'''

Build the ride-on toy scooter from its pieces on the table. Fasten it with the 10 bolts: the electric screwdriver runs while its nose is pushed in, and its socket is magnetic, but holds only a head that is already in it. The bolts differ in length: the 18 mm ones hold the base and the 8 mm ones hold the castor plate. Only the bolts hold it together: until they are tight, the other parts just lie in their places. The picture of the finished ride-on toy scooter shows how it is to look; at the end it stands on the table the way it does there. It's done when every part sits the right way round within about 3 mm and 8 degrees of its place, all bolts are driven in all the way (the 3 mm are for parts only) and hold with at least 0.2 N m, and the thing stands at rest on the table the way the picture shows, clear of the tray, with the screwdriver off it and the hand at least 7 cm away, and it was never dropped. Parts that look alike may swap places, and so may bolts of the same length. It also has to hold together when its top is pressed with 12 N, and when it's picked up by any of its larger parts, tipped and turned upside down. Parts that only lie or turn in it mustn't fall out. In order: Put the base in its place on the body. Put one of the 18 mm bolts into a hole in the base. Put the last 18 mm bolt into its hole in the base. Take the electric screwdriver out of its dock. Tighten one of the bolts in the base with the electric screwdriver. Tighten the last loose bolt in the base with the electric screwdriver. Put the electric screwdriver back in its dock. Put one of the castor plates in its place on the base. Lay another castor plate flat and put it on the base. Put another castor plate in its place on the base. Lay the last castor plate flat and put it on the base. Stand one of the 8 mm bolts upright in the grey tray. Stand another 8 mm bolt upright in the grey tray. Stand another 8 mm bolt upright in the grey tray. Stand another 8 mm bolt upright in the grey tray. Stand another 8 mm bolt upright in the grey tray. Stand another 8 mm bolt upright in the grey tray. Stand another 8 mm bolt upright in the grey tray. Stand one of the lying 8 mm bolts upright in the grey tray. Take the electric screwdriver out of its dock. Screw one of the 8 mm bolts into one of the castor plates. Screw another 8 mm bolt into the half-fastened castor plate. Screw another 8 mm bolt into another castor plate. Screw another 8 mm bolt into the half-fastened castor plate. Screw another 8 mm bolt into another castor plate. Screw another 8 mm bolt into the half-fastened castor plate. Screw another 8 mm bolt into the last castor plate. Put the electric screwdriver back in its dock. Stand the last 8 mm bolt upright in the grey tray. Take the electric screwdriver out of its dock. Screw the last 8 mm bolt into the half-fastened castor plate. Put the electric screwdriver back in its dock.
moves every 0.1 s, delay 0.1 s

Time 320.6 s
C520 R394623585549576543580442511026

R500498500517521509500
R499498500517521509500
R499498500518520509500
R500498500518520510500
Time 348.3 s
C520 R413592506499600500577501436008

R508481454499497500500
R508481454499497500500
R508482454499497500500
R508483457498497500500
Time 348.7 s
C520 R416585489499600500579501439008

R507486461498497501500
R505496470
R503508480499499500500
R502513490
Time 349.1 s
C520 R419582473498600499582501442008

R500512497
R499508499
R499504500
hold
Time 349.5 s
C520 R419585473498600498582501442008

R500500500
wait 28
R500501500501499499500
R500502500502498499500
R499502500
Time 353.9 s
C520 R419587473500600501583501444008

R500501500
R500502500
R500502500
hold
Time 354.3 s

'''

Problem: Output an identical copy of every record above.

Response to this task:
Build the ride-on toy scooter from its pieces on the table. Fasten it with the 10 bolts: the electric screwdriver runs while its nose is pushed in, and its socket is magnetic, but holds only a head that is already in it. The bolts differ in length: the 18 mm ones hold the base and the 8 mm ones hold the castor plate. Only the bolts hold it together: until they are tight, the other parts just lie in their places. The picture of the finished ride-on toy scooter shows how it is to look; at the end it stands on the table the way it does there. It's done when every part sits the right way round within about 3 mm and 8 degrees of its place, all bolts are driven in all the way (the 3 mm are for parts only) and hold with at least 0.2 N m, and the thing stands at rest on the table the way the picture shows, clear of the tray, with the screwdriver off it and the hand at least 7 cm away, and it was never dropped. Parts that look alike may swap places, and so may bolts of the same length. It also has to hold together when its top is pressed with 12 N, and when it's picked up by any of its larger parts, tipped and turned upside down. Parts that only lie or turn in it mustn't fall out. In order: Put the base in its place on the body. Put one of the 18 mm bolts into a hole in the base. Put the last 18 mm bolt into its hole in the base. Take the electric screwdriver out of its dock. Tighten one of the bolts in the base with the electric screwdriver. Tighten the last loose bolt in the base with the electric screwdriver. Put the electric screwdriver back in its dock. Put one of the castor plates in its place on the base. Lay another castor plate flat and put it on the base. Put another castor plate in its place on the base. Lay the last castor plate flat and put it on the base. Stand one of the 8 mm bolts upright in the grey tray. Stand another 8 mm bolt upright in the grey tray. Stand another 8 mm bolt upright in the grey tray. Stand another 8 mm bolt upright in the grey tray. Stand another 8 mm bolt upright in the grey tray. Stand another 8 mm bolt upright in the grey tray. Stand another 8 mm bolt upright in the grey tray. Stand one of the lying 8 mm bolts upright in the grey tray. Take the electric screwdriver out of its dock. Screw one of the 8 mm bolts into one of the castor plates. Screw another 8 mm bolt into the half-fastened castor plate. Screw another 8 mm bolt into another castor plate. Screw another 8 mm bolt into the half-fastened castor plate. Screw another 8 mm bolt into another castor plate. Screw another 8 mm bolt into the half-fastened castor plate. Screw another 8 mm bolt into the last castor plate. Put the electric screwdriver back in its dock. Stand the last 8 mm bolt upright in the grey tray. Take the electric screwdriver out of its dock. Screw the last 8 mm bolt into the half-fastened castor plate. Put the electric screwdriver back in its dock.
moves every 0.1 s, delay 0.1 s

Time 320.6 s
C520 R394623585549576543580442511026

R500498500517521509500
R499498500517521509500
R499498500518520509500
R500498500518520510500
Time 348.3 s
C520 R413592506499600500577501436008

R508481454499497500500
R508481454499497500500
R508482454499497500500
R508483457498497500500
Time 348.7 s
C520 R416585489499600500579501439008

R507486461498497501500
R505496470
R503508480499499500500
R502513490
Time 349.1 s
C520 R419582473498600499582501442008

R500512497
R499508499
R499504500
hold
Time 349.5 s
C520 R419585473498600498582501442008

R500500500
wait 28
R500501500501499499500
R500502500502498499500
R499502500
Time 353.9 s
C520 R419587473500600501583501444008

R500501500
R500502500
R500502500
hold
Time 354.3 s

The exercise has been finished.